I chose a shocking red that was out of my comfort zone, and Marcy chose a responsible red. Afterwards I said no thanks to Orange Julius and thought about how it was going to be hard to avoid a person who thought coming to your house uninvited was an acceptable thing to do.
?
When I got home, Chuck and the boys were kicking a soccer ball around in the grass. It was dusk. The light was pink. The grass was green. Richly, fully, unbelievably green, and, again, I was amazed by just how beautiful it was here. I’d been living in a washed-out, dry land for so long and not even known it.
I already had my plan, of course, because I always had a plan, and I’d already imagined myself carrying it out. I would park and go inside and make dinner and do everything gingerly so as not to ruin my nails. I had already decided Chuck wouldn’t notice my nails, and I had decided to use the black sesame seeds I’d bought at KTA. Salad with black sesame seeds? Brown rice with black sesame seeds?

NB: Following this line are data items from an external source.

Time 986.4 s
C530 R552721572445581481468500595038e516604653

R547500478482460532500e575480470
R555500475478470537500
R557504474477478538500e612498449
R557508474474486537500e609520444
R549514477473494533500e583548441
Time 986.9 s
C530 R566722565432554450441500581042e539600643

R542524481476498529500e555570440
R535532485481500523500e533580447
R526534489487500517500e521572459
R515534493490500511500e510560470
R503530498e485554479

I don’t know what it was that made me stop. But for some reason, instead of getting out of the car, I sat there instead, watching my family kick this soccer ball around. They waved when they saw me and then kept kicking. They were barefoot. Their faces looked joyful. The boys are doing well here, I thought. Thank God, because I hadn’t been sure how it would go. Cam, in particular—he had trouble with change.

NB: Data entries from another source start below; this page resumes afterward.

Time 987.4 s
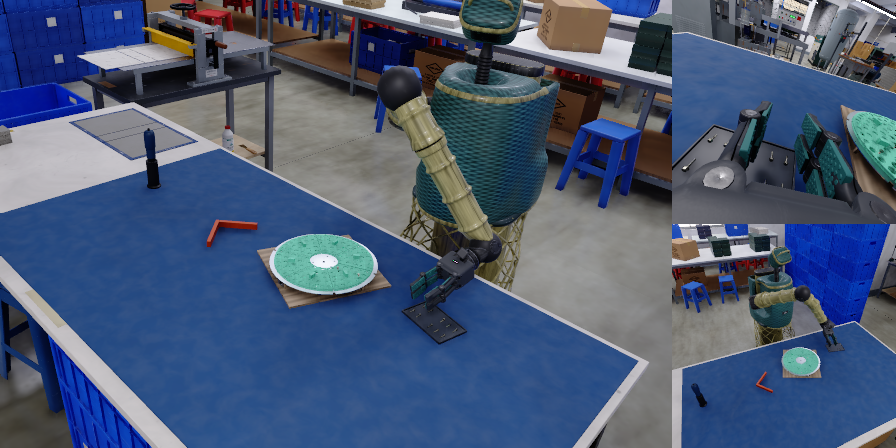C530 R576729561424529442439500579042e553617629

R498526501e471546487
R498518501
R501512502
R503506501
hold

And then, despite myself, and despite all my anger at him, my eyes wandered from the boys and fixed on Chuck. Chuck in his well-worn “hang-out shirt.” Chuck’s calves, which I had always liked. I was fighting myself a little. It wasn’t hard to find reasons to be angry. Shelly Shelly Shelly. Everything that had led up to Shelly—every imagined interaction between them—and everything after. And then all the other reasons I was annoyed, which had nothing to do with Shelly, but which, really, were all about her. Chuck’s drool on the pillow, which had never bothered me that much, was now a reason to spray my Shout with vengeance. Even the slow way he walked, which I used to think said something positive about how patient he was, had begun to piss me off. In the airport I’d wanted to kill him. Because in my head, I was thinking, You would probably walk faster with Shelly, you asshole.
But in this moment he was very hard to hate. The soccer ball was new, which meant that he’d just bought it. My husband had bought a soccer ball to kick around with our sons after school.

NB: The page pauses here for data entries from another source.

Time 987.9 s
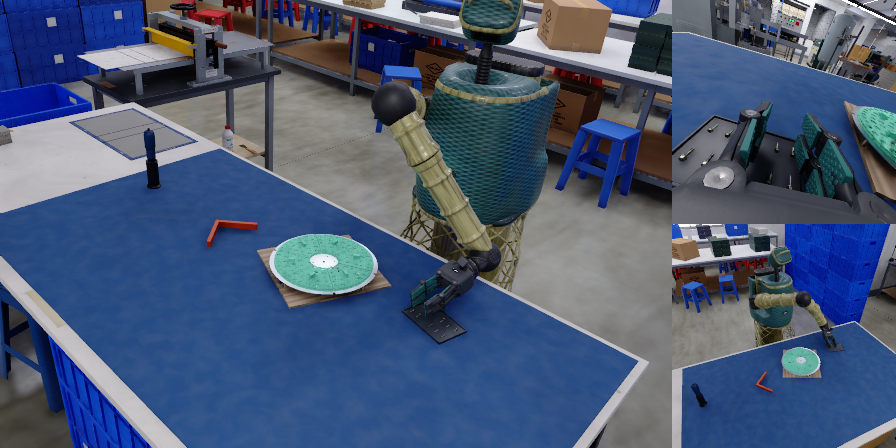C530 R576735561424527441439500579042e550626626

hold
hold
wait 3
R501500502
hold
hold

Even now, years into my suburban adulthood, scenes like this had the power to astound me. I had no memory of playing on lawns as a kid. And if I ever had a soccer ball, I’m sure it was stolen, and I might have been trying to sell it. Lawns during my teenage years, and after that too, and maybe also a little before, were a place to have quick sex with men who were probably in jail now. They were lawns that usually belonged to a golf course.
So yes, Chuck had failed me, but it was, compared to what it could have been, a small failure. It was also a failure that one couldn’t see just by looking at him, and this was comforting: how virtuous and clean he looked there on the grass with his sweet and dapper boys. And then there was me, the responsible mom, coming home to make dinner. No one looking at this family would have thought we were anything but innocent.
6
“Good morning, yogis.” She yawned. Her face was dewy and pale and glowing, and an orange scarf hung loosely over her shoulders.
“Normally, now,” she said, sitting taller, “I’d ring the gong, but I don’t have it with me today. I left the house in a rush. I don’t have my books either.” Her eyes landed right on me when she said, “We are creatures of habit,” and I wondered if this meant something, which of course it didn’t—we were all creatures of habit.
“Even the way you guys have organized yourselves—you’re sitting in the same way you sat last time.”
We looked at each other and smiled because it was true. Patty, Sara Beth, Kurt, and me had laid out our mats in the exact same order.